By Michael P. Guerriero, Esq., as published by Rebusinessonline.com, March 2012

The build-to-suit deal is a modern phenomenon, birthed by national sellers unconcerned with the resale worth of their residential or commercial properties. Rather than merely redevelop existing buildings to match their requirements, the build-to-suit design calls for the development and building of new structures that match the trade dress of other shops in a national chain. Think CVS drug store, Walgreens and so on. National retailers want to pay a premium above market price to develop shops at the precise areas they target.

In a typical build-to-suit, a developer assembles land to get the desired website, destroys existing structures and constructs a structure that complies with the national prototype store style of the supreme lessee, such as a CVS. In exchange, the lessee signs a long-lasting lease with a rental rate structured to reimburse the designer for his land and building and construction expenses, plus a profit.

In these cases, the long-term lease resembles a mortgage. The designer resembles a loan provider whose danger is based upon the retailer's ability to fulfill its lease responsibilities.

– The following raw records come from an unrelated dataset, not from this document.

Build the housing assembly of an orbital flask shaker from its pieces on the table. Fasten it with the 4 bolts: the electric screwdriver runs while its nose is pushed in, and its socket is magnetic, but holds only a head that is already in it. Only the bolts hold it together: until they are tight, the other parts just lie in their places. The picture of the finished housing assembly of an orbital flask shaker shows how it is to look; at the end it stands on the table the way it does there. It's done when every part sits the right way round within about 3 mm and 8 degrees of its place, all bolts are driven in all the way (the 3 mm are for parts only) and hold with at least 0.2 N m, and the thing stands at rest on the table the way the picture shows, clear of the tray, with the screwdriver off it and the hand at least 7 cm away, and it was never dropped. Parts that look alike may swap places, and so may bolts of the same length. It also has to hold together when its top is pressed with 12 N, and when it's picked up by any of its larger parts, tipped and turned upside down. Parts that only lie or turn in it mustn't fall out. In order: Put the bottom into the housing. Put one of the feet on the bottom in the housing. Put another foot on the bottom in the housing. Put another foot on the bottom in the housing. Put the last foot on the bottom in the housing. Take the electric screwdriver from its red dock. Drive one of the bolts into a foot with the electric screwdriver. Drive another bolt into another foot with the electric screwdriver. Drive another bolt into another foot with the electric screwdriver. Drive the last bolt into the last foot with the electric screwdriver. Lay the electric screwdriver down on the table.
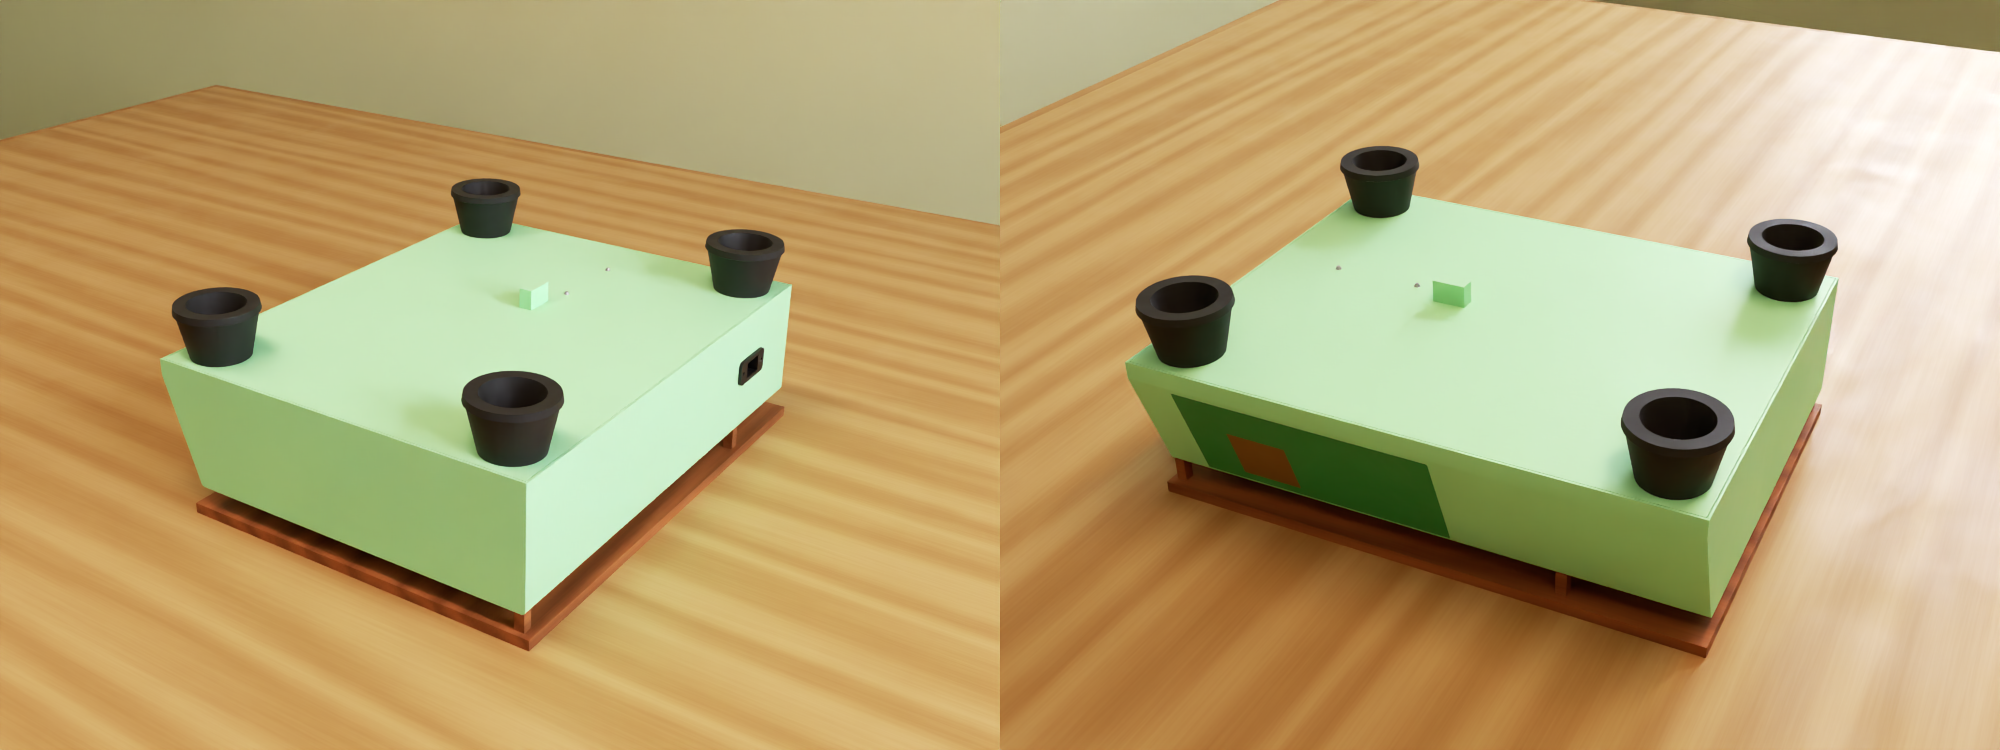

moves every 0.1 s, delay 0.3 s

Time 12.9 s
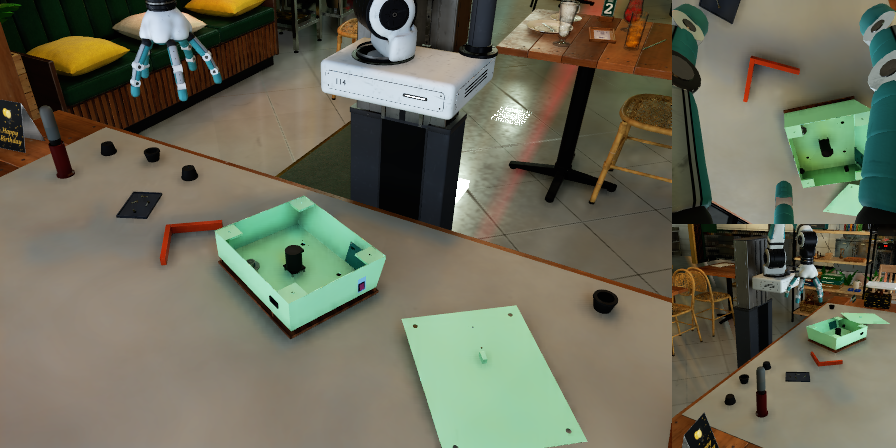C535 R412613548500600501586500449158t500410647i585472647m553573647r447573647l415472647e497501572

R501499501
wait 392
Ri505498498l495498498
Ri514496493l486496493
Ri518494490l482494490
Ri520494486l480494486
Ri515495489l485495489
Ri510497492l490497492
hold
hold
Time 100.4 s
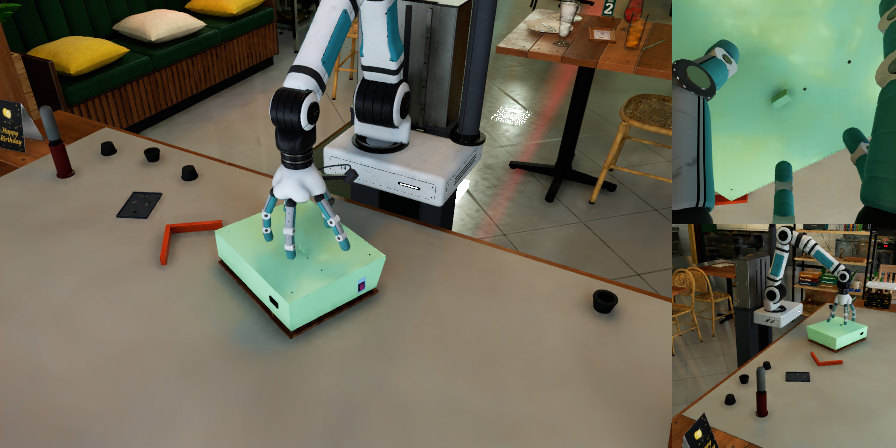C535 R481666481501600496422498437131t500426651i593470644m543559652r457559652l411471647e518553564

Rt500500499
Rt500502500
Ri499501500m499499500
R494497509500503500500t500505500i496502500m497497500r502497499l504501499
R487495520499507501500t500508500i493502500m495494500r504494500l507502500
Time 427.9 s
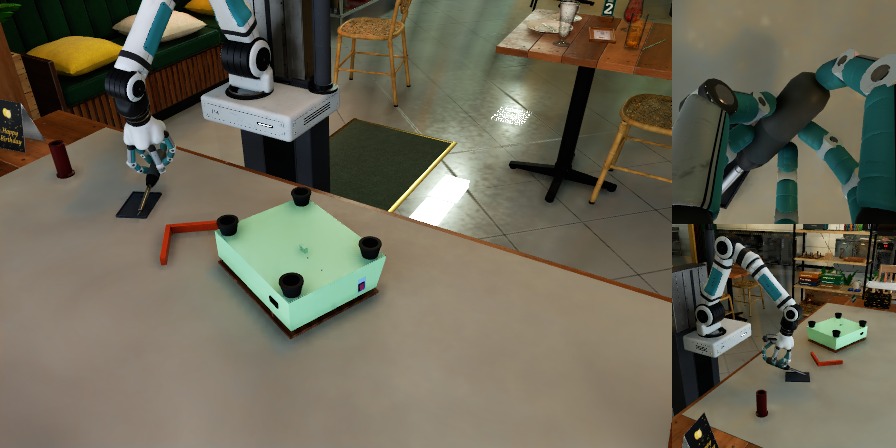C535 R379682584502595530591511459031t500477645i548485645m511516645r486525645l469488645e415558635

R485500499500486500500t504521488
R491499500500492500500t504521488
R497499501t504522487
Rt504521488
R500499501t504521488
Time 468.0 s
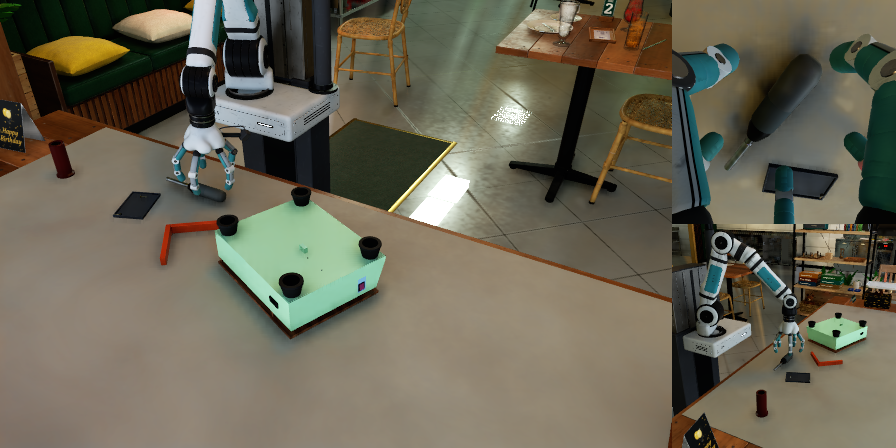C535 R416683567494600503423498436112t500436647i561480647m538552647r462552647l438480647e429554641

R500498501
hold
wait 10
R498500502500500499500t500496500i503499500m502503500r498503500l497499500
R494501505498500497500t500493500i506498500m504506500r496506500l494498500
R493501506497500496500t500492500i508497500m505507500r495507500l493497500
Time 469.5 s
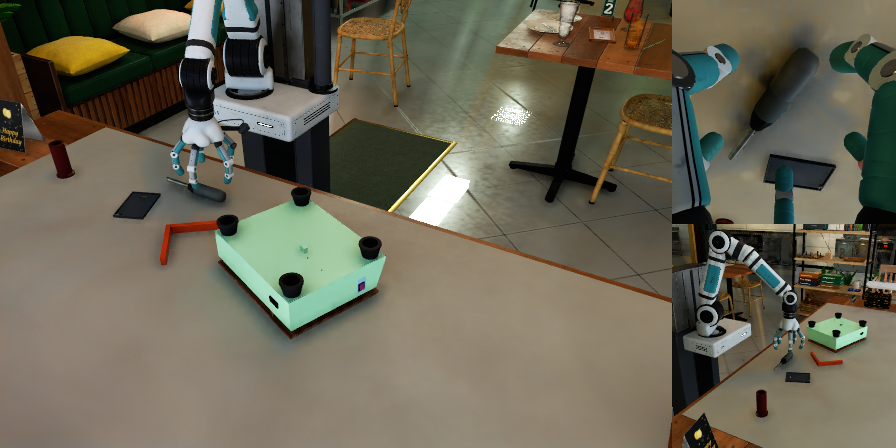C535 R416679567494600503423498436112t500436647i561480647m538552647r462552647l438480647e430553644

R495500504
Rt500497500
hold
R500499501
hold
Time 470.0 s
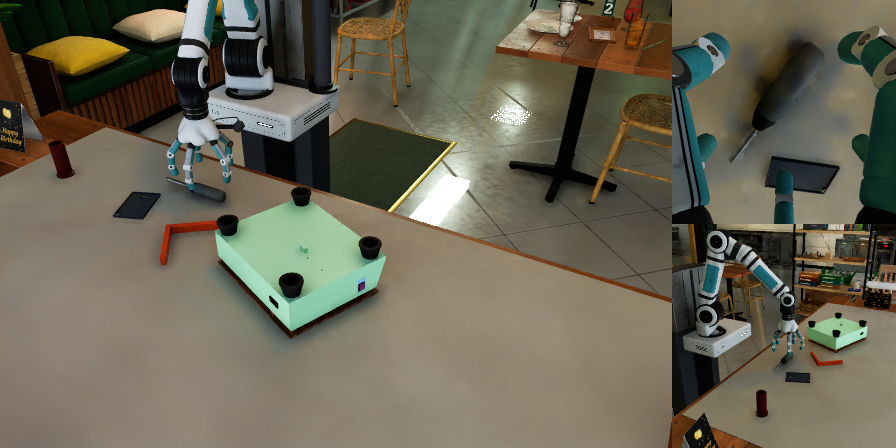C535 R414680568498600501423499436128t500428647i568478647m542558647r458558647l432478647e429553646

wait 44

Such cookie-cutter transactions are the favored financing arrangement in the nationwide retail market.

So, how precisely does an assessor worth a national build-to-suit residential or commercial property for tax purposes? Is a specialized lease deal based upon a niche of nationwide sellers' comparable proof of worth? Should such national information be neglected in favor of similar proof drawn from local retail residential or commercial properties in closer proximity?

How should a sale be dealt with? The long-lasting leases in place greatly affect build-to-suit sales. Investors essentially acquire the lease for the awaited future capital, purchasing a premium in exchange for ensured lease. Are these sales signs of residential or commercial property value, or should the assessor disregard the leased fee for tax functions, instead concentrating on the cost simple?

The easy response is that the objective of all parties involved ought to always be to identify reasonable market price.

Establishing Market Price

Assessors' eyes light up when they see a list price of a build-to-suit residential or commercial property. What better proof of worth than a sale, right?

Wrong. The premium paid in numerous circumstances can be anywhere from 25 percent to half more than the open market would normally bear.

Property is to be taxed at its market price - no more, no less. That refers to the rate a prepared purchaser and seller under no compulsion to sell would consent to on the open market. It is a simple meaning, but for functions of taxation, market price is a fluid concept and tough to pin down.

The most reputable approach of identifying worth is comparing the residential or commercial property to current arm's length sales, or to a sale of the residential or commercial property itself. It is necessary to pop the hood on each offer, nevertheless, to see what exactly is driving the price and what can be rationalized if a sale is irregular.

Alternatively, the earnings technique can be utilized to capitalize an estimated earnings stream. That earnings stream is constructed upon rents and data from comparable residential or commercial properties that exist outdoors market.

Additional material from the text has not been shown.